The following objects are masked from 'package:stats':

    chisq.test, fisher.test
#for EDA
library(explore)

#here here package
library(here)
here() starts at /cloud/project
#making simple tables
library(knitr)

library(dplyr)

#for making dummy variables
library(fastDummies)
Thank you for using fastDummies!
To acknowledge our work, please cite the package:
Kaplan, J. & Schlegel, B. (2023). fastDummies: Fast Creation of Dummy (Binary) Columns and Rows from Categorical Variables. Version 1.7.1. URL: https://github.com/jacobkap/fastDummies, https://jacobkap.github.io/fastDummies/.
## data
#read_csv or read_csv2 to read in a ; separated file does not work for me after consulting perplexity ai for multiple times.
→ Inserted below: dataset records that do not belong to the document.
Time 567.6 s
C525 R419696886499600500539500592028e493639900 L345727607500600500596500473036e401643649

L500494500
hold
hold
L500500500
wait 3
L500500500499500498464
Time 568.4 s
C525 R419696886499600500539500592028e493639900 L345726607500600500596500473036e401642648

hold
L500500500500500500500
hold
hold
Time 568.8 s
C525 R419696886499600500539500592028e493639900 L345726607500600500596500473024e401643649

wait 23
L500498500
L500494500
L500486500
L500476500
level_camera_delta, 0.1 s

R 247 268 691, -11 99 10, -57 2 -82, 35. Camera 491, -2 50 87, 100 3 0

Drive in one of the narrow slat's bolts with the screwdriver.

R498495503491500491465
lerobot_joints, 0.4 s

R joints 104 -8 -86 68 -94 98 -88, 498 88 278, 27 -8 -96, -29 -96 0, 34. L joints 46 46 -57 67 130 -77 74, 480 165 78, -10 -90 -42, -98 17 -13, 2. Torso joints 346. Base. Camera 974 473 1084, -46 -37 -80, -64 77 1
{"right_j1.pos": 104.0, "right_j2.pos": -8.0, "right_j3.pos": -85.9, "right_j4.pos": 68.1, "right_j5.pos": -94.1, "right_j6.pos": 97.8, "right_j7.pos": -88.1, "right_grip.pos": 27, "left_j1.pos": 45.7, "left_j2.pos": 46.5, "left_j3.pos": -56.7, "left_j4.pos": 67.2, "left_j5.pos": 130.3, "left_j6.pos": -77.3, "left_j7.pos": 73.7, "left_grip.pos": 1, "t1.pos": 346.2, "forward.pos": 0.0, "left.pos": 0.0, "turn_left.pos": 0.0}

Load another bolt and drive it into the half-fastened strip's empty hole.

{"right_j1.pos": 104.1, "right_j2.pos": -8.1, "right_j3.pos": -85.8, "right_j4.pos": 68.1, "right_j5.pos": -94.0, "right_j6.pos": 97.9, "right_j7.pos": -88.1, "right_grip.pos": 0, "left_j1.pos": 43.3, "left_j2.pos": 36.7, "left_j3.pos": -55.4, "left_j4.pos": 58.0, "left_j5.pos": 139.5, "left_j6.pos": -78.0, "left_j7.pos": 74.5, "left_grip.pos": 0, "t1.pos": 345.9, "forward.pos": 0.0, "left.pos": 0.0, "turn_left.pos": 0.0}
In the meantime, I will use read_delim. 

borehole_malawi_raw <- read_delim("/cloud/project/data/raw/Borehole_Malawi_-_all_versions_-_labels_-_2023-12-31-03-34-25.csv",
                            delim = ";")
New names:
Rows: 197 Columns: 194
── Column specification
──────────────────────────────────────────────────────── Delimiter: ";" chr
(81): Bohole name and ID, Village name, Name of VDC, Main role of the r... dbl
(99): If Functional status is one of not functional, No longer exists o... lgl
(8): HAND PUMP BOREHOLE FUNCTIONALITY SURVEY, Specify...86, Record the... dttm
(3): start, end, _submission_time date (3): today, Which year was the hand pump
borehole rehabilitated, What ...
ℹ Use `spec()` to retrieve the full column specification for this data. ℹ
Specify the column types or set `show_col_types = FALSE` to quiet this message.
• `What is the current problem?` -> `What is the current problem?...15`
• `What is the current problem?` -> `What is the current problem?...17`
• `Specify` -> `Specify...29`
• `Specify` -> `Specify...86`
• `Specify` -> `Specify...109`
• `Specify` -> `Specify...126`
• `Specify` -> `Specify...128`
• `Is there a service provider or someone responsible for operating and/or
  maintaining this hand pump borehole or water system?` -> `Is there a service
  provider or someone responsible for operating and/or maintaining this hand
  pump borehole or water system?...138`
• `Is there a service provider or someone responsible for operating and/or
  maintaining this hand pump borehole or water system?` -> `Is there a service
  provider or someone responsible for operating and/or maintaining this hand
  pump borehole or water system?...142`
• `Specify` -> `Specify...155`

Data cleaning

#add id numbers
borehole_malawi<-borehole_malawi_raw |> 
mutate(id = seq(1:n())) |> 
  relocate(id)
#renaming relevant questions 

borehole_malawi<-borehole_malawi |> 
  rename(id=id,
         date=today)  
 #objective 1: To know the users of boreholes per Village.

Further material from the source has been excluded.